Phesi has launched ClinSite, a self-service, artificial intelligence (AI)-powered tool which enables biopharmaceutical companies to search for top-performing investigator sites for clinical trials in all therapeutic areas.
The Software as a Service (SaaS) solution ClinSite incorporates natural language processing and machine learning and was fully automated last year.
The platform incorporates data from 4.2 million physicians and nearly 600,000 investigator sites, identified from over 80,000 sources and 330,000 clinical trials in 240 countries.
Investigator sites which are selected through ClinSite in more than 250 clinical trials have enrolled participants up to 40% faster than other sites.
Phesi founder and president Gen Li said: “ClinSite isn’t just an investigator site search engine; it also updates, cleans, and structures millions of data points automatically and in real-time, for easy filtering and analysis by the users.
“Phesi’s algorithms combine data and model ’what if‘ scenarios, enabling clinical trial sponsors and designers to make well-informed and quick decisions – saving precious time and money in getting new therapies to patients.”
According to a recent survey of 761 clinical trials from Phesi’s database, it was analysed that 30% of Phase III trials experienced a delay of at least three months.
Even one such delay can have tremendous financial effects, considering recently published data estimating the median cost of a Phase III clinical trial at $19m and a per-patient cost of $44,117.

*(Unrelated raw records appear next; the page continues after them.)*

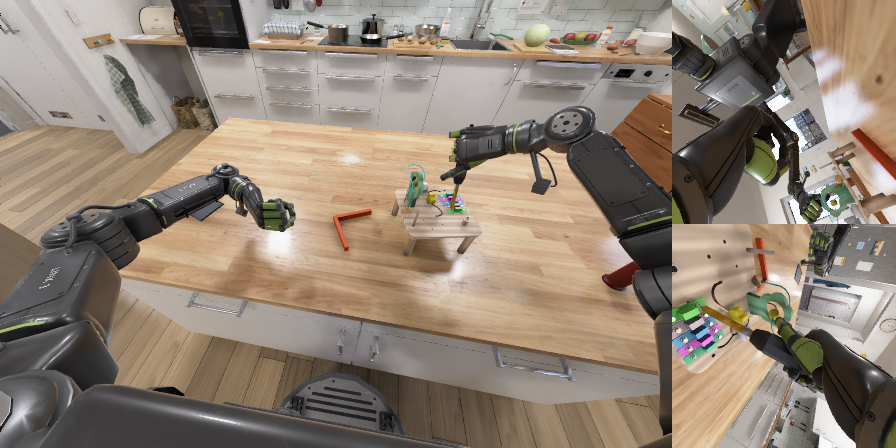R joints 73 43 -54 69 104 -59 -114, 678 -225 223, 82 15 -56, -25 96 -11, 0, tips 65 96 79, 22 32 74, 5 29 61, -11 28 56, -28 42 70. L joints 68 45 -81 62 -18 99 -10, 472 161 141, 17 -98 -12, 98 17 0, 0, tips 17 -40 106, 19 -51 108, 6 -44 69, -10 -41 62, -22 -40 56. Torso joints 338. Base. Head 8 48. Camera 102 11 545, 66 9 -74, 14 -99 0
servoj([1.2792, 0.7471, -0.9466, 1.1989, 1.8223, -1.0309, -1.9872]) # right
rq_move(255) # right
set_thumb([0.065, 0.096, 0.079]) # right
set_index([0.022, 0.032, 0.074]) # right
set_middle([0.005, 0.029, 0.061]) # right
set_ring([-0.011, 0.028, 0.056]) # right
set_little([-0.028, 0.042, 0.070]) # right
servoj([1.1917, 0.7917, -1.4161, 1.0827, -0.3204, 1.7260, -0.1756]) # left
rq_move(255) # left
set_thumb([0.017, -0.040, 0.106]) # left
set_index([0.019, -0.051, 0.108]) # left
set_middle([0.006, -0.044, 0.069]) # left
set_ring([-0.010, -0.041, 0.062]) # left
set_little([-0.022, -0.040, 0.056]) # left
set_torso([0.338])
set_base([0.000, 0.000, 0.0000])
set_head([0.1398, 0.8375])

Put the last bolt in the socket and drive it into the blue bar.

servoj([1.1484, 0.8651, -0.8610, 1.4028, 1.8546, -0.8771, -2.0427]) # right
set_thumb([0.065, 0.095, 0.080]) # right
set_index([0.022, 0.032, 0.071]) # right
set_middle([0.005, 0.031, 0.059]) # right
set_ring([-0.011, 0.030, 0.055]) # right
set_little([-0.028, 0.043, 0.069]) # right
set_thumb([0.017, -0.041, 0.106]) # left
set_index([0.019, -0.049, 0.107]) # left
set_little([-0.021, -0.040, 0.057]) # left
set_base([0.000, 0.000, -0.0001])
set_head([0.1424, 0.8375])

Phesi board member Steve Arlington said: “It is nearly impossible to gauge investigator site performance, one of the main reasons for poor site selection when using traditional trial planning methods.
“Using an AI-driven tool like ClinSite enables sponsors to automatically compare relevant trials and pinpoint global sites with the right expertise and proven performance for a given protocol design in any therapeutic area.”
Next year, the company also intends to launch a fully integrated module that will help trial sponsors optimise design of study protocols.